AB ve BM'ye terör listesi eleştirisi
24 Ocak 2008Birleşmiş Milletler ve Avrupa Birliği, 11 Eylül 2001 saldırılarından sonra, teröre karıştıklarından şüphe edilen kişi ve kurumların yer aldığı “terör listeleri” hazırlamışlardı. Avrupa Konseyi Parlamenterler Meclisi Genel Kurulu'nda kabul edilen kararda söz konusu yöntem “anti demokratik” ve “keyfi” olarak nitelendirildi. Listeye tesadüfen alınan kişilerin hukuki haklarının bulunmaması kınandı.
Avrupa Konseyi Parlamenterler Meclisi'nin, terör listeleri uygulamasını incelemekle görevlendirdiği liberal milletvekili Dick Marty, raporunda terör listelerini sosyal ölüm olarak nitelendiriyor.
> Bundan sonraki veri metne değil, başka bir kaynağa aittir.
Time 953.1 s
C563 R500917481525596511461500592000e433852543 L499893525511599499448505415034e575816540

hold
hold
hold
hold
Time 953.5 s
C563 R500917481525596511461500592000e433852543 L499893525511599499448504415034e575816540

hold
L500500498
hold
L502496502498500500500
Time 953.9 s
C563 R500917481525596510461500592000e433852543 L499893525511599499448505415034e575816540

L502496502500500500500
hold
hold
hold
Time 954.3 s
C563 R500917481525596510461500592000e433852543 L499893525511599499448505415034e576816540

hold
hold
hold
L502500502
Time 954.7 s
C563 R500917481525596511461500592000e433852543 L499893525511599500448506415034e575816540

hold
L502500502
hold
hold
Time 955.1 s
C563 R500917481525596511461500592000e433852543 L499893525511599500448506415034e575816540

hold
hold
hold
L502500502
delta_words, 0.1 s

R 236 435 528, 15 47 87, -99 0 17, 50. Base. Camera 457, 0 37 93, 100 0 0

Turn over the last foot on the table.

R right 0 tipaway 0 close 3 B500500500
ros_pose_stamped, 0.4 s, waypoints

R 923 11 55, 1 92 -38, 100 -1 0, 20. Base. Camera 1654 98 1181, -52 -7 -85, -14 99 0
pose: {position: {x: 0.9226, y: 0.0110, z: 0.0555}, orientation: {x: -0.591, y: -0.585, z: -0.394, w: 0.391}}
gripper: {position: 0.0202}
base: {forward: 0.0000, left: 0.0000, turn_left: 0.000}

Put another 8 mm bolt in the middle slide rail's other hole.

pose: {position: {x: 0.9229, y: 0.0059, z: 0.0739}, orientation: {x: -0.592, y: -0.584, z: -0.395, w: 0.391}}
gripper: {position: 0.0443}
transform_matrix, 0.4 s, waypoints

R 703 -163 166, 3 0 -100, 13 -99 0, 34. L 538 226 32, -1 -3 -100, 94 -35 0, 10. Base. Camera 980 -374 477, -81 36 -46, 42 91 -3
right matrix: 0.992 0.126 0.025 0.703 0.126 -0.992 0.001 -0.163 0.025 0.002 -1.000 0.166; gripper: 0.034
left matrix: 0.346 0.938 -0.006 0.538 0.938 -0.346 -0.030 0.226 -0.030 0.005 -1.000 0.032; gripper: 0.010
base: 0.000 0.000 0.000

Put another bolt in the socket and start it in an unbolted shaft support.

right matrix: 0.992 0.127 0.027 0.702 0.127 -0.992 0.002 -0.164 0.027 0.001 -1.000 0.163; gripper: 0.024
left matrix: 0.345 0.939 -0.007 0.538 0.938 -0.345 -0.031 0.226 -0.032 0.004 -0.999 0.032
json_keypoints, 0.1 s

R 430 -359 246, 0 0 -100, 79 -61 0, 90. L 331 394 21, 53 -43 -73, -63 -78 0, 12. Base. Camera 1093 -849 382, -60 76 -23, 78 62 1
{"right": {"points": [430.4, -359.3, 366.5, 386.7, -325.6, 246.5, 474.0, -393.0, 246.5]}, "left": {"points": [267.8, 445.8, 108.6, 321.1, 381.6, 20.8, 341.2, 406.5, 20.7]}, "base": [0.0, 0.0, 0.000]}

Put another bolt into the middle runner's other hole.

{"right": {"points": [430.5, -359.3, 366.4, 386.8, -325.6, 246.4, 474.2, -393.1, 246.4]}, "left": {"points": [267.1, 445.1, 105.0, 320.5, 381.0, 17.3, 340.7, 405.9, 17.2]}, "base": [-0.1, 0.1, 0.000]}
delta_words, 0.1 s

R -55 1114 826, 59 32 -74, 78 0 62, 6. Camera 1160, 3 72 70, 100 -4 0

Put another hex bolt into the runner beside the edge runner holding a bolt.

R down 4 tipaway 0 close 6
Avrupa Konseyi'nin Raportörü İsviçreli hukukçu BM ve AB'ni hukuk dışılıkla suçluyor.
Avrupa Konseyi Parlamenterler Meclisi'nin kararında da kara listede bulunan kişi ve kuruluşların haklarını arayabilmek için gerekli mahkemelere başvurmalarına izin verilmesi ve mağdur oldukları anlaşıldığında tazminat alabilme haklarının garanti altına alınması isteniyor.
İnsan hakları ihlali
Hukukçular, terör listelerinin hiçbir hukuki ve parlamenter kontrolden geçmemesini eleştiriyor. Parlamenterler Meclisi üyeleri de, haklarında somut delil olmayan kişi ve kuruluşların kara listeye alınmasını kabul edilemez buluyor. Bu durum insan hakları ihlali olarak görülüyor ve hukuk devleti ilkelerine aykırı bulunuyor. Bu listelerde 100'den fazla İslami kuruluş ve 350 Müslümanın adı var.
Avrupa Konseyi Raportörü Dick Marty, bazı adayların altı yıldır listede olduğunu, suçlamalar kanıtlanamamasına rağmen hala listede tutulduklarını söylüyor. Bu durumun onlar için "sosyal ölüm" anlamına geldiğini belirten Dick Marty listede yer alanların "yaşamları boyunca elde ettikleri her şeyi kaybettiklerini" vurguluyor.
Parlamenterler Meclisi'nin Alman üyelerinden eski Adalet Bakanı Sabine Leutheusser Schnarrenberger de terör listelerinin hukuk devleti ilkelerine aykırı olduğu görüşünde. Leutheusser-Schnarrenberger "sanık, aksi kanıtlanana kadar suçsuzdur" ilkesinin tamamen göz ardı edildiğini belirtiyor.
Yusuf Nada'nın başına gelenler
Marty'nin raporunda yer alan örneklerden biri İsviçre'de yaşayan Mısırlı iş adamı Yusuf Nada. 76 yaşındaki Nada, Müslüman bir terör örgütünü desteklediği şüphesi ile listeye girmiş. Banka hesaplarına el konmuş, seyahat özgürlüğü kısıtlanmış. İsviçre'nin Tessin bölgesinde, İtalya'ya ait Campione'de oturan Yusuf Nada, "altı yıldır neredeyse ev hapsi yaşıyorum." diyor. Seyahat yasağı nedeniyle İtalya'ya ait Campione'den İsviçre'ye bile geçemeyen Mısırlı iş adamının El Kaide ile ilişkisi saptanamamış, ama Mısır'daki Müslüman Kardeşler örgütünün üyesi olması onun kara listeye girmesi için yetmiş. 60 yıldan beri Müslüman Kardeşler'in üyesi olduğunu belirten Nada, 20 yıl boyunca örgütün uluslararası ilişkiler sorumlusu olarak çalışmış. Mensubu olduğu örgütün şiddete karşı olduğunu İslam dininin de buna izin vermediğini söylüyor.
Şiddet yanlısı olmasa da bir islami gruba üye olması Yusuf Nada'nın kara listeye girmesinin nedeni. Ancak bu ayrıntı Dick Marty'nin raporunda yer almıyor, bu yüzden de bazı bağlantıları göz ardı etmekle suçlanıyor.